Os Estados Unidos anunciaram nesta quinta-feira (29) a suspensão parcial do embargo ao petróleo da Venezuela, pouco depois de o Parlamento venezuelano aprovar uma reforma na lei de hidrocarbonetos que amplia a participação do setor privado na indústria. A decisão foi divulgada pelo Departamento do Tesouro americano e ocorre em meio à reaproximação diplomática entre os dois países, após mudanças no cenário político em Caracas e negociações diretas entre os governos.
A relação bilateral sofreu uma reviravolta após o presidente Donald Trump ordenar um bombardeio a Caracas, em 3 de janeiro, operação que resultou na captura de Nicolás Maduro. Desde então, a vice-presidente Delcy Rodríguez assumiu o poder e iniciou tratativas com Washington. Na quinta-feira, Delcy e Trump voltaram a conversar, tendo como temas principais a suspensão das restrições aéreas e a possibilidade de novos investimentos no país sul-americano.
A nova legislação venezuelana altera um texto em vigor desde 2006, durante o governo de Hugo Chávez, e prevê maior abertura ao capital privado. A reforma reduz impostos, oferece garantias jurídicas a investidores e permite a celebração de contratos sem a participação obrigatória do Estado, além de autorizar a transferência de ativos a empresas privadas. O modelo anterior restringia a atuação do setor privado a empresas mistas, sempre com controle estatal majoritário.

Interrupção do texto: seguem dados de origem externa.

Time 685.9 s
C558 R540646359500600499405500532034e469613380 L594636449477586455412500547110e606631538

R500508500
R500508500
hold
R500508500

Pouco depois da aprovação da lei, o Tesouro dos Estados Unidos informou que deixará de sancionar a extração, a comercialização e a venda de petróleo realizadas pela estatal PDVSA e seus parceiros, desde que os contratos estejam submetidos à jurisdição americana. Os pagamentos deverão ser feitos em contas sob controle dos Estados Unidos, e não haverá autorização para transações envolvendo Cuba, Rússia, Irã ou Coreia do Norte, além de restrições específicas em operações com a China.
As sanções impostas em 2019 afetaram de forma significativa o setor petrolífero venezuelano, que também enfrentou desinvestimento, corrupção e problemas de gestão ao longo dos anos. A produção do país chegou a 1,2 milhão de barris diários em 2025, número superior aos cerca de 300 mil barris registrados em 2020, mas ainda distante do pico histórico de aproximadamente 3 milhões de barris por dia alcançado no início do século. Paralelamente, Trump anunciou a reabertura do espaço aéreo comercial e a retomada dos voos entre os dois países, suspensos desde 2019.